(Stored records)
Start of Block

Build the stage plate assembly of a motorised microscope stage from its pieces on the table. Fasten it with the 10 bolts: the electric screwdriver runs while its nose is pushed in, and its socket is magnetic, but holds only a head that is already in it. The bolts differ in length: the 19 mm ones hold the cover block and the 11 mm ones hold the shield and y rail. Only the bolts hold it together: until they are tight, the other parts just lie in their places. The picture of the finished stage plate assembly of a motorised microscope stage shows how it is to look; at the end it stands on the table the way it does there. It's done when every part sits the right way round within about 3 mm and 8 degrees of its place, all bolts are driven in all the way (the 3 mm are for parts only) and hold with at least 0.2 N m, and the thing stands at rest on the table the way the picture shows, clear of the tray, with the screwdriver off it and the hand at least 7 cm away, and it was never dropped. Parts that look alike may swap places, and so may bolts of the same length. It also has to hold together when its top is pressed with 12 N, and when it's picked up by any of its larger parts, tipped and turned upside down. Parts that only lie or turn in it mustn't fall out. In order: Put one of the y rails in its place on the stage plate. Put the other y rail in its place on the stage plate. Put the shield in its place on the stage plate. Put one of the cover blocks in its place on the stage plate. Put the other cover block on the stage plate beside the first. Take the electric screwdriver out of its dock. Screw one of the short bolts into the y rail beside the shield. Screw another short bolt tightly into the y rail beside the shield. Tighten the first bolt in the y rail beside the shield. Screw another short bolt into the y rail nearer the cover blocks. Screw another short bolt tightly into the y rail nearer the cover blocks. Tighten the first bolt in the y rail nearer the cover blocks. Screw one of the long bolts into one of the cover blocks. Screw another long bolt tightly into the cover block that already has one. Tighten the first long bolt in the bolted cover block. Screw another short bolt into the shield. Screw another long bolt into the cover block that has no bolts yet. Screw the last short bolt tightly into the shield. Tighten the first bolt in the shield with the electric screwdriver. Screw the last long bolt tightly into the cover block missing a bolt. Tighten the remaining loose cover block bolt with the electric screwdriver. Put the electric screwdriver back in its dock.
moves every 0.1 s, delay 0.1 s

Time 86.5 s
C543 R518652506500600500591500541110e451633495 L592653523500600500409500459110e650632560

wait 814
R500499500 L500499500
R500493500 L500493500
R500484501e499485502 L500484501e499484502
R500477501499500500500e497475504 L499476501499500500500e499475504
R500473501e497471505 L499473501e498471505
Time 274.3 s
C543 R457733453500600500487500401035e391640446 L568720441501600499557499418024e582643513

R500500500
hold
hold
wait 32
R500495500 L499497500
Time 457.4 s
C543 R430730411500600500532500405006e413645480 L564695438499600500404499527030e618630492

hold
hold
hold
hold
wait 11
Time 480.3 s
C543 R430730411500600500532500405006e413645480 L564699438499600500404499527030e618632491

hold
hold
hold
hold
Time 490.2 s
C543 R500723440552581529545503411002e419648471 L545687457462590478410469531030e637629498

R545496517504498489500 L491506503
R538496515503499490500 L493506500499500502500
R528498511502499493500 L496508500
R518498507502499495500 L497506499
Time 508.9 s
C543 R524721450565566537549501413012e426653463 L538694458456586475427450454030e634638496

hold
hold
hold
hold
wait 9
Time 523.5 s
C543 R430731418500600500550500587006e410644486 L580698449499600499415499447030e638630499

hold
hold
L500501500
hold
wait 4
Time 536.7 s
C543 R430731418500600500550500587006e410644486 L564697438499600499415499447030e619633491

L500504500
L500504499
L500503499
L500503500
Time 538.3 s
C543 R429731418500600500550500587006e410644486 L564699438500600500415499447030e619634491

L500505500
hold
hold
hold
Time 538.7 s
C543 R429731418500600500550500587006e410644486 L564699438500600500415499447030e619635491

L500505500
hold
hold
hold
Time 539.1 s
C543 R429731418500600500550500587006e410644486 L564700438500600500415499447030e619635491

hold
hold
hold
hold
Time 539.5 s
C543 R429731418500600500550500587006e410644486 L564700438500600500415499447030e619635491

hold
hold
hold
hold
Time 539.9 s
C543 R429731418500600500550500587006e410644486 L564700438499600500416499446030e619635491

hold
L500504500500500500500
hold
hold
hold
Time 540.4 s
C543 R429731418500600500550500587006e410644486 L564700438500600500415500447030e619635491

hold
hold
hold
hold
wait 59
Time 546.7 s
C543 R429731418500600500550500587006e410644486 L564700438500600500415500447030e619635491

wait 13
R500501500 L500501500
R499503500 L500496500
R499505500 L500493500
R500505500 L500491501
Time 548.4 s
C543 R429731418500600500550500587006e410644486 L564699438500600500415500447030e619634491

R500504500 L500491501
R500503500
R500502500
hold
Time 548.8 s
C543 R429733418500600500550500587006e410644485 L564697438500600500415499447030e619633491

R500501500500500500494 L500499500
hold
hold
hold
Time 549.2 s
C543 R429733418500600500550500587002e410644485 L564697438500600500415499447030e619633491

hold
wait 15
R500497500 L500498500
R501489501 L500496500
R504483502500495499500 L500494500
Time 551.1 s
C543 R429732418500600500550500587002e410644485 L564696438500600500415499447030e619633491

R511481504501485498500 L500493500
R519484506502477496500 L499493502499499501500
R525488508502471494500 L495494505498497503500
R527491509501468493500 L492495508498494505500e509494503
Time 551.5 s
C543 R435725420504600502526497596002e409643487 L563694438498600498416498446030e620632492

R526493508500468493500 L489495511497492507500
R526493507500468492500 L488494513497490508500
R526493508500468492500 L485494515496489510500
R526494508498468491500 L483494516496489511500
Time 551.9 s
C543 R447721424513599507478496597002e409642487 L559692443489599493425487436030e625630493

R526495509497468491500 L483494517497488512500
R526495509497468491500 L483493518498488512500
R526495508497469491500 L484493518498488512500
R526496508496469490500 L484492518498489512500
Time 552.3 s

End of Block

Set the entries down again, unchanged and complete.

Build the stage plate assembly of a motorised microscope stage from its pieces on the table. Fasten it with the 10 bolts: the electric screwdriver runs while its nose is pushed in, and its socket is magnetic, but holds only a head that is already in it. The bolts differ in length: the 19 mm ones hold the cover block and the 11 mm ones hold the shield and y rail. Only the bolts hold it together: until they are tight, the other parts just lie in their places. The picture of the finished stage plate assembly of a motorised microscope stage shows how it is to look; at the end it stands on the table the way it does there. It's done when every part sits the right way round within about 3 mm and 8 degrees of its place, all bolts are driven in all the way (the 3 mm are for parts only) and hold with at least 0.2 N m, and the thing stands at rest on the table the way the picture shows, clear of the tray, with the screwdriver off it and the hand at least 7 cm away, and it was never dropped. Parts that look alike may swap places, and so may bolts of the same length. It also has to hold together when its top is pressed with 12 N, and when it's picked up by any of its larger parts, tipped and turned upside down. Parts that only lie or turn in it mustn't fall out. In order: Put one of the y rails in its place on the stage plate. Put the other y rail in its place on the stage plate. Put the shield in its place on the stage plate. Put one of the cover blocks in its place on the stage plate. Put the other cover block on the stage plate beside the first. Take the electric screwdriver out of its dock. Screw one of the short bolts into the y rail beside the shield. Screw another short bolt tightly into the y rail beside the shield. Tighten the first bolt in the y rail beside the shield. Screw another short bolt into the y rail nearer the cover blocks. Screw another short bolt tightly into the y rail nearer the cover blocks. Tighten the first bolt in the y rail nearer the cover blocks. Screw one of the long bolts into one of the cover blocks. Screw another long bolt tightly into the cover block that already has one. Tighten the first long bolt in the bolted cover block. Screw another short bolt into the shield. Screw another long bolt into the cover block that has no bolts yet. Screw the last short bolt tightly into the shield. Tighten the first bolt in the shield with the electric screwdriver. Screw the last long bolt tightly into the cover block missing a bolt. Tighten the remaining loose cover block bolt with the electric screwdriver. Put the electric screwdriver back in its dock.
moves every 0.1 s, delay 0.1 s

Time 86.5 s
C543 R518652506500600500591500541110e451633495 L592653523500600500409500459110e650632560

wait 814
R500499500 L500499500
R500493500 L500493500
R500484501e499485502 L500484501e499484502
R500477501499500500500e497475504 L499476501499500500500e499475504
R500473501e497471505 L499473501e498471505
Time 274.3 s
C543 R457733453500600500487500401035e391640446 L568720441501600499557499418024e582643513

R500500500
hold
hold
wait 32
R500495500 L499497500
Time 457.4 s
C543 R430730411500600500532500405006e413645480 L564695438499600500404499527030e618630492

hold
hold
hold
hold
wait 11
Time 480.3 s
C543 R430730411500600500532500405006e413645480 L564699438499600500404499527030e618632491

hold
hold
hold
hold
Time 490.2 s
C543 R500723440552581529545503411002e419648471 L545687457462590478410469531030e637629498

R545496517504498489500 L491506503
R538496515503499490500 L493506500499500502500
R528498511502499493500 L496508500
R518498507502499495500 L497506499
Time 508.9 s
C543 R524721450565566537549501413012e426653463 L538694458456586475427450454030e634638496

hold
hold
hold
hold
wait 9
Time 523.5 s
C543 R430731418500600500550500587006e410644486 L580698449499600499415499447030e638630499

hold
hold
L500501500
hold
wait 4
Time 536.7 s
C543 R430731418500600500550500587006e410644486 L564697438499600499415499447030e619633491

L500504500
L500504499
L500503499
L500503500
Time 538.3 s
C543 R429731418500600500550500587006e410644486 L564699438500600500415499447030e619634491

L500505500
hold
hold
hold
Time 538.7 s
C543 R429731418500600500550500587006e410644486 L564699438500600500415499447030e619635491

L500505500
hold
hold
hold
Time 539.1 s
C543 R429731418500600500550500587006e410644486 L564700438500600500415499447030e619635491

hold
hold
hold
hold
Time 539.5 s
C543 R429731418500600500550500587006e410644486 L564700438500600500415499447030e619635491

hold
hold
hold
hold
Time 539.9 s
C543 R429731418500600500550500587006e410644486 L564700438499600500416499446030e619635491

hold
L500504500500500500500
hold
hold
hold
Time 540.4 s
C543 R429731418500600500550500587006e410644486 L564700438500600500415500447030e619635491

hold
hold
hold
hold
wait 59
Time 546.7 s
C543 R429731418500600500550500587006e410644486 L564700438500600500415500447030e619635491

wait 13
R500501500 L500501500
R499503500 L500496500
R499505500 L500493500
R500505500 L500491501
Time 548.4 s
C543 R429731418500600500550500587006e410644486 L564699438500600500415500447030e619634491

R500504500 L500491501
R500503500
R500502500
hold
Time 548.8 s
C543 R429733418500600500550500587006e410644485 L564697438500600500415499447030e619633491

R500501500500500500494 L500499500
hold
hold
hold
Time 549.2 s
C543 R429733418500600500550500587002e410644485 L564697438500600500415499447030e619633491

hold
wait 15
R500497500 L500498500
R501489501 L500496500
R504483502500495499500 L500494500
Time 551.1 s
C543 R429732418500600500550500587002e410644485 L564696438500600500415499447030e619633491

R511481504501485498500 L500493500
R519484506502477496500 L499493502499499501500
R525488508502471494500 L495494505498497503500
R527491509501468493500 L492495508498494505500e509494503
Time 551.5 s
C543 R435725420504600502526497596002e409643487 L563694438498600498416498446030e620632492

R526493508500468493500 L489495511497492507500
R526493507500468492500 L488494513497490508500
R526493508500468492500 L485494515496489510500
R526494508498468491500 L483494516496489511500
Time 551.9 s
C543 R447721424513599507478496597002e409642487 L559692443489599493425487436030e625630493

R526495509497468491500 L483494517497488512500
R526495509497468491500 L483493518498488512500
R526495508497469491500 L484493518498488512500
R526496508496469490500 L484492518498489512500
Time 552.3 s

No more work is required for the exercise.